Super Jalapa Liga 3 Zona Jawa Barat

Legenda Persib Beradu Taktik, Maung Anom Tundukan PSKC

Legenda Persib Beradu Taktik, Maung Anom Tundukan PSKC Sutanto Pemain Maung Anom, Ariya Nugraha (kiri) berduel dengan pemain PSKC, Herrie Kurniawan pada pertandingan Super Jalapa Liga 3 Jawa Barat di Stadion Angkasa, Kab. Bandung, Senin (14/5/2018).

MAUNG Anom berhasil come back untuk menang atas PSKC 2-1 pada pertandingan lanjutan fase Grup D Super Jalapa Liga 3 Zona Jawa Barat di Stadion Angkasa, Margahayu, Kab. Bandung, Senin (14/5/2018).

Sempat tertinggal satu gol, Maung Anom bangkit dan membalas dua gol melalui Rizky Hidayat menit 39 dan Andi Aidil menit 72. Sedangkan PSKC unggul lebih dulu di menit ke 31 melalui sumbangan gol Denna Nugraha.

Berkat kemenangan ini, Maung Anom bercokol di puncak klasemen sementara dengan mengantongi poin 13. Sedangkan PSKC di posisi ketiga klasemen dengan poin 11.

Pelatih Maung Anom, Yadi Mulyadi mengatakan, kunci kemenangan timnya atas PSKC karena Rizky Hidayat cs bermain lepas tanpa beban. Dikatakan, pemain ingin bekerja keras meskipun di laga tersebut harus tertinggal lebih dulu.

Namun demikian, Yadi mengatakan, masih banyak yang harus dievaluasi dari timnya terutama organisasi permainan dan konsentrasi yang kerap hilang.

"Alhamdulillah kami jadi di puncak klasemen dengan poin 13. Ini jadi bekal, mudah-mudahan pemain bisa konsisten tampil baik untuk di putaran kedua," kata mantan bek Persib ini.

Sementara itu, Pelatih PSKC, Robby Darwis mengatakan, pemainnya kehilangan konsentrasi di babak kedua sehingga berakibat gol kedua Maung Anom. Dijelaskan, timnya terus menekan pertahanan lahan tetapi malah kecolongan lantaran terburu-buru dalam mengeksekusi peluang.

"Ini permainan, sulit diprediksi meskipun kami sudah unggul bukan berarti akan menang. Sebab kami kecolongan lewat serangan balik di babak kedua," jelasnya.

Robby menjelaskan timnya akan dievaluasi untuk menghadapi putaran kedua. Dijelaskan, kinerja pemain secara individu harus ditingkatkan supaya tampil lebih baik lagi.

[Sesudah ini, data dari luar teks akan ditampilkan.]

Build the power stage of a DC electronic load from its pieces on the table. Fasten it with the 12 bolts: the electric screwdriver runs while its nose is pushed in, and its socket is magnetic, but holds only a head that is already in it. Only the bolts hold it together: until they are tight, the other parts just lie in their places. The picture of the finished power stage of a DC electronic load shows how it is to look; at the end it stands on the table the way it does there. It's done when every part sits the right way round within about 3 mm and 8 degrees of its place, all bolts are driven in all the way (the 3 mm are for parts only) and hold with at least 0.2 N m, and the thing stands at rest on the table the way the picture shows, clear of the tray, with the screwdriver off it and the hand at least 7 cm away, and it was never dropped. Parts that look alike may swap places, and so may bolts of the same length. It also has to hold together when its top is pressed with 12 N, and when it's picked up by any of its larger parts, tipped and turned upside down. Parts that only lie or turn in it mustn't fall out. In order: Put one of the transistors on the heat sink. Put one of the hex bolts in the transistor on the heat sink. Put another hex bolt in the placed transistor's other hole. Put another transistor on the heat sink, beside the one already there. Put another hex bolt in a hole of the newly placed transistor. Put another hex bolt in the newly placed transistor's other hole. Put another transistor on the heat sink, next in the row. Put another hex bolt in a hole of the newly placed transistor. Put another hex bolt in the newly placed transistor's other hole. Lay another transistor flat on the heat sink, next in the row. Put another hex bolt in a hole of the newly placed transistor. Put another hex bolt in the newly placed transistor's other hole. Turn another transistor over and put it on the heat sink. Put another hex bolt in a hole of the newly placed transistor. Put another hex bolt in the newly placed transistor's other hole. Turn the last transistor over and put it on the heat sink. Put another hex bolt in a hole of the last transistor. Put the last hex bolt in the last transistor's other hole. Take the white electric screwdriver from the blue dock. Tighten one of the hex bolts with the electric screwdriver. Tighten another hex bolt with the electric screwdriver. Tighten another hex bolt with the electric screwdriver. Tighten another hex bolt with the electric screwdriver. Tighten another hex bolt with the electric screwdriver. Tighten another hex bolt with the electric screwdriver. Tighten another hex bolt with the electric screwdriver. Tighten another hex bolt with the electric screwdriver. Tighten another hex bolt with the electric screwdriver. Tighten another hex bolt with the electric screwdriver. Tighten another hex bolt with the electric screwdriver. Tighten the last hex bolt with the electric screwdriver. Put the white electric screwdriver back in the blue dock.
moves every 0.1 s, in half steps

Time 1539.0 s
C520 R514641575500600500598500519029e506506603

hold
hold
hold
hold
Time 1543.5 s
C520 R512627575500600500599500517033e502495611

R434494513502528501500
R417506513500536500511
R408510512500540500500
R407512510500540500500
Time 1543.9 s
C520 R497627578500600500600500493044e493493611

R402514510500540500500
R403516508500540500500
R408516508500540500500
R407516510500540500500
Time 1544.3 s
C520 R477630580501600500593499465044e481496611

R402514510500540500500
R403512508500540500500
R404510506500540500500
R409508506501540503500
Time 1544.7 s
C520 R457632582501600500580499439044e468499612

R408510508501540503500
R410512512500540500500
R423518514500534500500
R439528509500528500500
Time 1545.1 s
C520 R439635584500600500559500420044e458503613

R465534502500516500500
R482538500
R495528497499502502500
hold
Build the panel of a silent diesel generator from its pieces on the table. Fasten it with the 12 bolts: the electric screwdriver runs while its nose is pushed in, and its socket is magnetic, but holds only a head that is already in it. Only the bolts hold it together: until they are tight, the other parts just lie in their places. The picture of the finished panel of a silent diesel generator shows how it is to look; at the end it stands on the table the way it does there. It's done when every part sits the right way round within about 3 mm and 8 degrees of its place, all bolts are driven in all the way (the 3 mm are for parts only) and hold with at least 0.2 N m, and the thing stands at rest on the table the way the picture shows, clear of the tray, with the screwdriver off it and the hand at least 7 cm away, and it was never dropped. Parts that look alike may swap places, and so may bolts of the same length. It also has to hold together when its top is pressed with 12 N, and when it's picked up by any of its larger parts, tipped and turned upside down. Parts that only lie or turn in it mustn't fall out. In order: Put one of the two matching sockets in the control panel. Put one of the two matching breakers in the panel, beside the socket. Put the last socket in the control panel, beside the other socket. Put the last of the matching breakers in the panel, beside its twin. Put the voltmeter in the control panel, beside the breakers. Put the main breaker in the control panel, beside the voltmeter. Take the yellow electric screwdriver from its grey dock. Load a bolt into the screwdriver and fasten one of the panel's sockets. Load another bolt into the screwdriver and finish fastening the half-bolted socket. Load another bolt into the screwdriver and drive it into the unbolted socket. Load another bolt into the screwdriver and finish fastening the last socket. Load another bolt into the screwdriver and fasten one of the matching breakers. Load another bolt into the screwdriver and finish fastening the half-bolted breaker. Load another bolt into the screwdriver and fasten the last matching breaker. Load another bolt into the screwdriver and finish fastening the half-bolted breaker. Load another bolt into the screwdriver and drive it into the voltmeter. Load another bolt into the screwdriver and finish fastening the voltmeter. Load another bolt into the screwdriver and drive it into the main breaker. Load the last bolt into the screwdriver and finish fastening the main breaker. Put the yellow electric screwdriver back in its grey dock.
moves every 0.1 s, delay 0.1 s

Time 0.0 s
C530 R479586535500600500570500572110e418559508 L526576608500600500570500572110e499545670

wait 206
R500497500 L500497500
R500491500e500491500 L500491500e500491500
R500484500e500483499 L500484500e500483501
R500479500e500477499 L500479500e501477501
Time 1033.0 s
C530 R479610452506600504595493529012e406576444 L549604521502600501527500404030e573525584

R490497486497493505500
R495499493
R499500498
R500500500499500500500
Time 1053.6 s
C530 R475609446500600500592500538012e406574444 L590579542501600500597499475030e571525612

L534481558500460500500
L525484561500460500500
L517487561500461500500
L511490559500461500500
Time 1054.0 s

"Di grup ini masih seru, semua tim belum memiliki jaminan untuk lolos. Makanya kami akan evaluasi tim untuk putaran kedua nanti. Sebab kami optimis bisa lolos," cetusnya.

Pertandingan antara kedua kesebelasan berjalan seru dan seimbang. Komposisi pemain yang solid di setiap lini membuat duel di setiap posisi berlangsung seru.

Maung Anom membuka peluang lebih dulu di menit 11 saat Rikza S mampu lepas dari penjagaan dua bek PSKC. Sayang, sepakan Rikza masih membentur mistar.

Di menit 31, PSKC mampu unggul 1-0. Sepakan terukur Denna Nugraha gagal diamankan oleh penjaga gawang Maung Anom, Sopian M.  Delapan menit kemudian, Maung Anom langsung merespon. Kerjasama apik antara Rizky Hidayat dengan Chandra mampu menghasilkan gol penyeimbang.

Menerima sodoran Chandra, Rizky Hidayat melepaskan tendangan melengkung yang mendarat mulus di gawang PSKC. Kedudukan imbang bertahan hingga babak pertama usai.

Di babak kedua, PSKC tampil lebih dominan dengan rajin menyerang pertahanan Maung Anom. PSKC kecolongan di menit ke 72, lewat skema serangan balik Maung Anom berbalik unggul 2-1 melalui gol Andi Aidil.

Berawal dari pergerakan Jeni Jatnika yang mampu melepaskan diri dua pemain PSKC, Jeni mampu memberikan umpan ke kotak penalti yang disambut Aidil. Keunggulan Maung Anom bertahan hingga pertandingan usai.